Scopic (4.6/5) scores higher overall, but "better" depends on your use case. Scopic is better for companies that need genuinely custom ML architectures rather than fine-tuned off-the-shelf models. InData Labs is better for businesses with complex, highly specific ML problems requiring deep data science expertise and custom model architecture.
How do Scopic and InData Labs differ in pricing?
Scopic uses fixed project, t&m pricing with a minimum engagement of $20K. InData Labs uses fixed project, t&m pricing with a minimum engagement of $20K. Neither firm publishes a full rate card; a discovery call is required for project-specific quotes.
Which is better for enterprise: Scopic or InData Labs?
Scopic is the larger team and typically the better enterprise-scale choice. For very large programmes, verify team size and compliance coverage directly with each company before shortlisting.
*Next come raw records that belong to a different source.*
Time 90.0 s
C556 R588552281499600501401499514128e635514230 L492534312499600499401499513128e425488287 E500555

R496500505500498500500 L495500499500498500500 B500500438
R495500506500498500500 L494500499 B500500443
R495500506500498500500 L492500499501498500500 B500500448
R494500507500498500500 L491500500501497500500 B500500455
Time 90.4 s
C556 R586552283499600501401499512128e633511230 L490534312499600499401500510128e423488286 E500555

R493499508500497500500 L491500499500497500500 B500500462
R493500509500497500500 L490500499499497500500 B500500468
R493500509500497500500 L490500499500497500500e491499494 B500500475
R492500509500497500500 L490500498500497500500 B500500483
What are the main differences between Scopic and InData Labs?
Scopic's primary differentiator is: engineers custom ml architectures from the ground up — not fine-tuned wrappers — with 20 years of production delivery discipline. InData Labs's primary differentiator is: boutique firm with a track record of solving atypical, high-complexity ml problems that generalist shops decline or under-deliver on. They also differ in team size (250+ vs 100+), minimum engagement ($20K vs $20K), and primary industries served (Healthcare & Life Sciences, Financial Services vs Healthcare & Life Sciences, Financial Services).
Last reviewed: July 2026. Verify all details directly with each company before making a decision.